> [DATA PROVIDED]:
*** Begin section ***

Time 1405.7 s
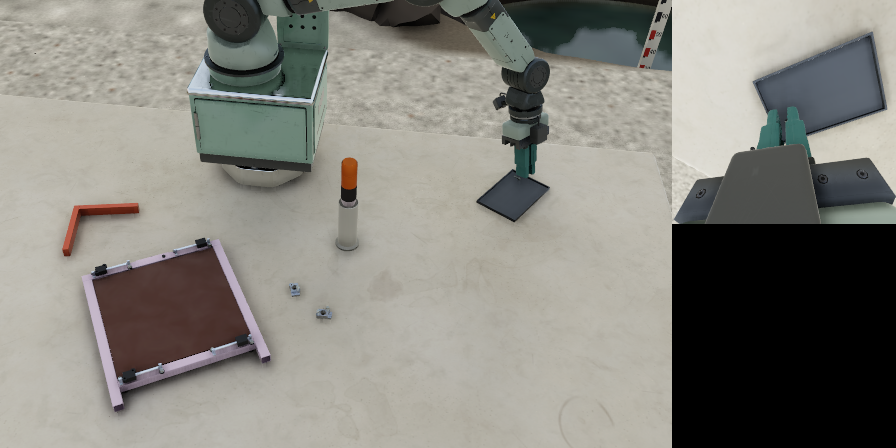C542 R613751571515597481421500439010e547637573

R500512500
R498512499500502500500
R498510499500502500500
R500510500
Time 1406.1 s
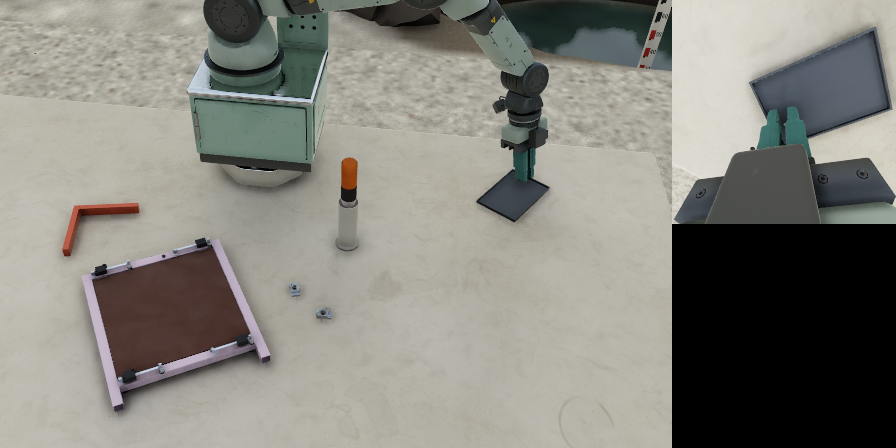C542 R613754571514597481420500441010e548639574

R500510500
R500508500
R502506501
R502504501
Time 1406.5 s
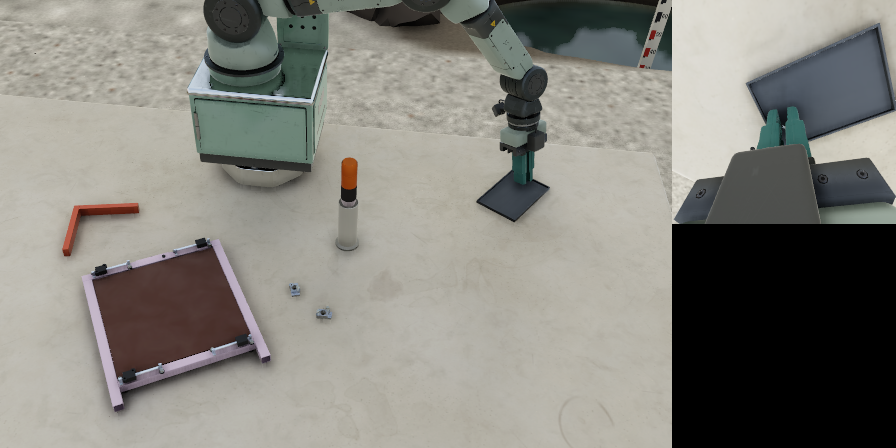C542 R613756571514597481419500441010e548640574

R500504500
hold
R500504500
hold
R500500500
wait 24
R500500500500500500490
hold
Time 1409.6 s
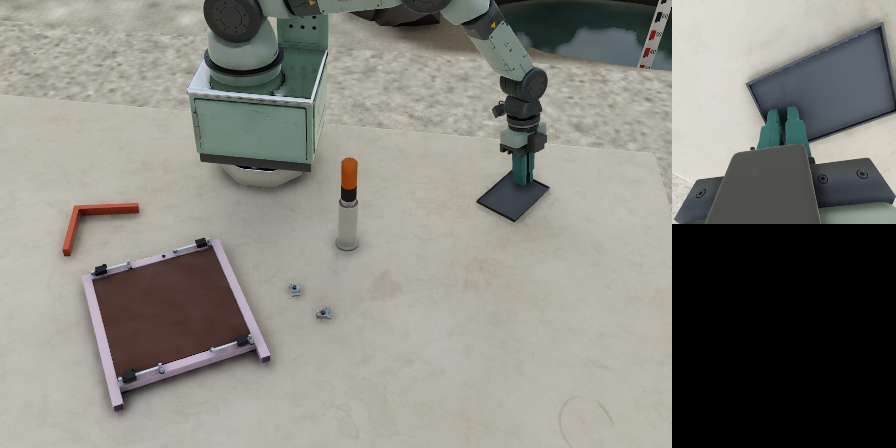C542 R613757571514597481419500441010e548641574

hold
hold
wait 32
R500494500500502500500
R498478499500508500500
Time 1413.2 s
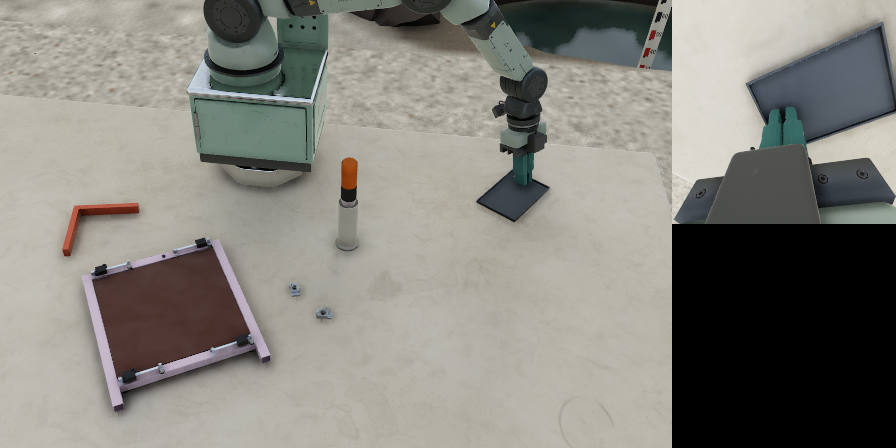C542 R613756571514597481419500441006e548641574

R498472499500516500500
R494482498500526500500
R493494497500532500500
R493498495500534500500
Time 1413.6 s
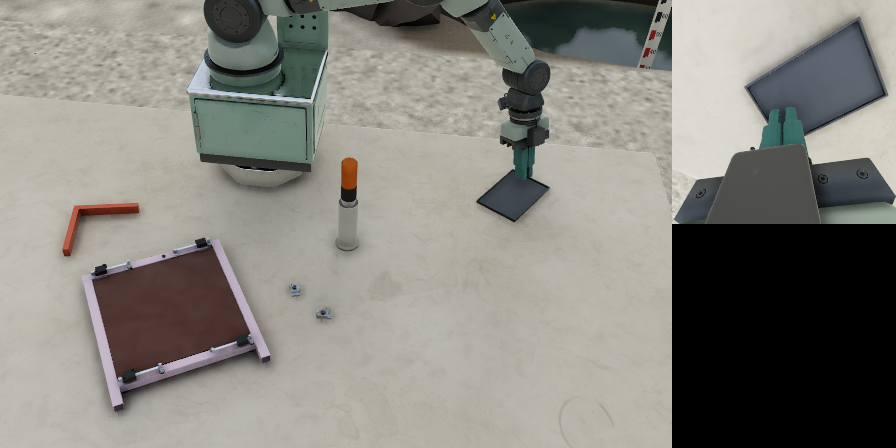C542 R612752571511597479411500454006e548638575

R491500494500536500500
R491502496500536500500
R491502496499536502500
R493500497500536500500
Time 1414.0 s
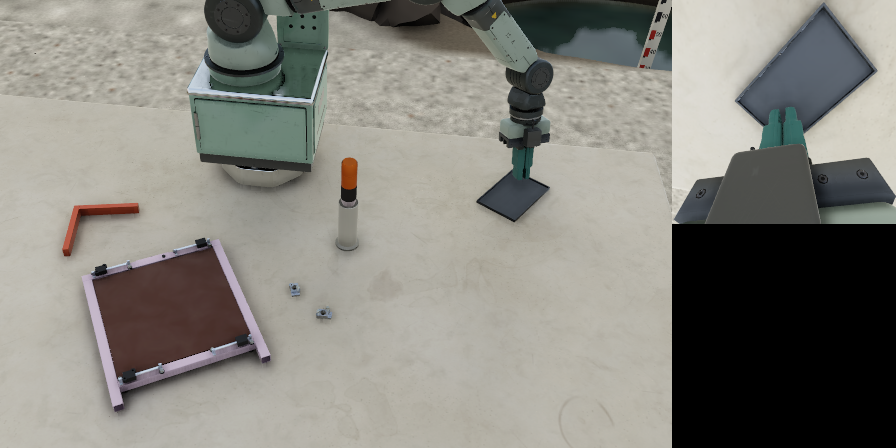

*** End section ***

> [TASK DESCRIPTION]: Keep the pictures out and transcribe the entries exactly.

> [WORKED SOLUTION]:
Time 1405.7 s
C542 R613751571515597481421500439010e547637573

R500512500
R498512499500502500500
R498510499500502500500
R500510500
Time 1406.1 s
C542 R613754571514597481420500441010e548639574

R500510500
R500508500
R502506501
R502504501
Time 1406.5 s
C542 R613756571514597481419500441010e548640574

R500504500
hold
R500504500
hold
R500500500
wait 24
R500500500500500500490
hold
Time 1409.6 s
C542 R613757571514597481419500441010e548641574

hold
hold
wait 32
R500494500500502500500
R498478499500508500500
Time 1413.2 s
C542 R613756571514597481419500441006e548641574

R498472499500516500500
R494482498500526500500
R493494497500532500500
R493498495500534500500
Time 1413.6 s
C542 R612752571511597479411500454006e548638575

R491500494500536500500
R491502496500536500500
R491502496499536502500
R493500497500536500500
Time 1414.0 s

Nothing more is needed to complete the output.